There has been much debate about organisation vs. spontaneity; and democratic centralist socialism vs. anarchism recently. This has been around both the organisation of the burgeoning movement against the cuts, and in questions about the way society should be run.
I will lay my cards on the table: I am happy to see the long awaited activism of students, young unemployed and workers who had been written off as politically apathetic by those who knew no better. The energy and vitalism, the new methods of communication, the lack of respect for the organs of the state are refreshing and herald a new turn in the fight for a new society. However, I am concerned that the anti-organisation, anti-leadership opinion will, if unopposed, lead to the movement fizzling out for lack of what marxist theoreticians have called the objective factor.
True democracy has not often been seen. The word comes from Ancient Greek dêmos ‘citizen body’ and kratos ‘power, sovereignty’. It was the way in which Ancient Athens ran society, and it meant that all who qualified as citizens collectively, as one body, held all power. The Assembly met every 8 days, all citizens were members, entitled to speak and vote, and all members over 30 years of age were qualified to serve on Juries which made all decisions in all trials without judges. Jurors received the average worker's wage whilst serving. There was an elected Council of 500 which met every day to ensure the wishes of the Assembly were put into effect and kept to budget. Similarly the State Officials were elected and held to account. The term of office that one could serve either on the Council or as a State Official was one year, and for the most part the number of Terms of Office was also limited. Accusations of incompetance of a State Official could be laid before the Assembly at the end of each month, and at the end of the year's Term of Office, performance was audited and debated in the Assembly. Incompetance was rewardable with fines, exile or even death!
The historians among you will realise that there are in this system many echoes of the young Soviet System of worker's councils, low wage differentials and power resting in the Assemblies (Soviets) of workers based in the factories and the barracks.
When Lenin arrived in Revolutionary Russia in April 1917, he stood virtually alone in the leadership in calling for 'all power to the Soviets' - the true democracy that placed Power and Sovereignty in the hands of the workers, as opposed to the elected oligarchy of the Constituent Assembly, which was no more democratic than our elected oligarchy in the House of Commons. He did not do this because he commanded a majority in the Soviets, on the contrary, he could only command the support of about 5% of the vote. However, he did it because he believed that the only way the revolutionary working class would be able to realise their aspisrations was through Soviet Democracy, both in the organisation of the Revolutionary actions leading to the transfer of power, and in the transformation of society to follow.

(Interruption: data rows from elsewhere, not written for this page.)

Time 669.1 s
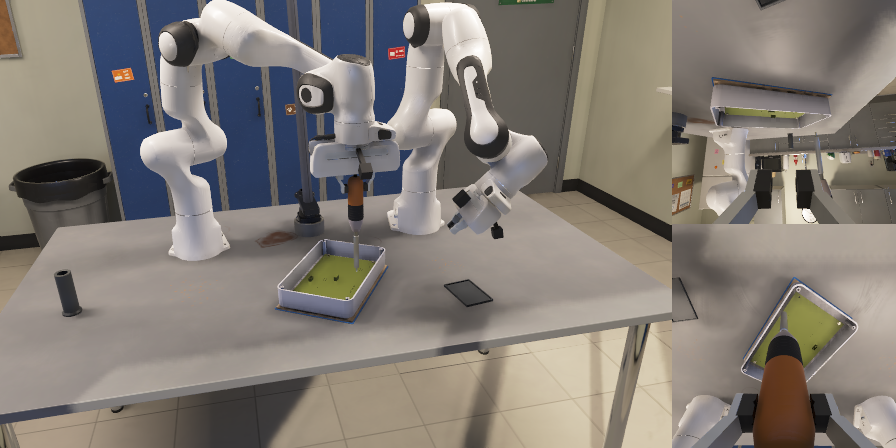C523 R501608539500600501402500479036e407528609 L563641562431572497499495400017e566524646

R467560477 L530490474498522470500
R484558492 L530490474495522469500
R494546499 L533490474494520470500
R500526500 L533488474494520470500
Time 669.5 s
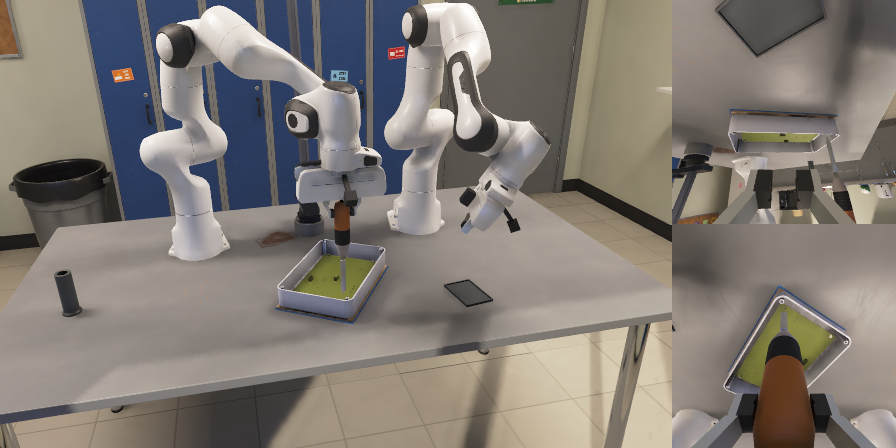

The fact that the proud democratic legacy of the Soviet System was hijacked by the corrupt Stalinist Bureaucracy in no way negates the validity of this system of organisation.
And what of Political Parties? Well the Athenian experience did not need Political Parties in the sense of electoral politics, as there were no elections to the Assembly. Blocs of support formed and reformed within the Assembly and the Council, but with low wage differntials and the possibility of being fined exiled or executed for incompetance, it was a brave or able person who put themselves forward for an Official post or a position on the Council. Decisions were taken on the basis of argument and the force with which those arguments were put.
In the last hundred years, traditional parties of the working class have variously played revolutionary, progressive, ultra-left, collaborationist and reactionary roles. In general, when really under the democratic control of workers, as opposed to the centralised control of careerist opportunists, the role played has been progressive. When control has been wrested from the workers by those careerists, then reactionary, collaborationist positions have been taken. However, on numerous occasions, when the working class has moved back into struggle, they have turned without fail to the traditional mass workers parties which had previously failed them, and have turned those parties back to the left, rather than following those revolutionaries who, understandably disgusted by previous betrayals have allowed themselves to march off into the political wilderness.
My call then, now, is for the new movements to unite with the progressive forces within the Labour and Trade Union movement; to seize this opportunity to establish a real democracy as opposed to the elected dictatorship which we currently have; and in turn for the Labour movement to welcome with open arms the new layer of activists with their unbridled enthusiasm, their ingenious methods of protest and communication, and their burning desire for a newer fairer society to enable the renewal of the movement and the change to the Socialist transformation of society which has for too long eluded us.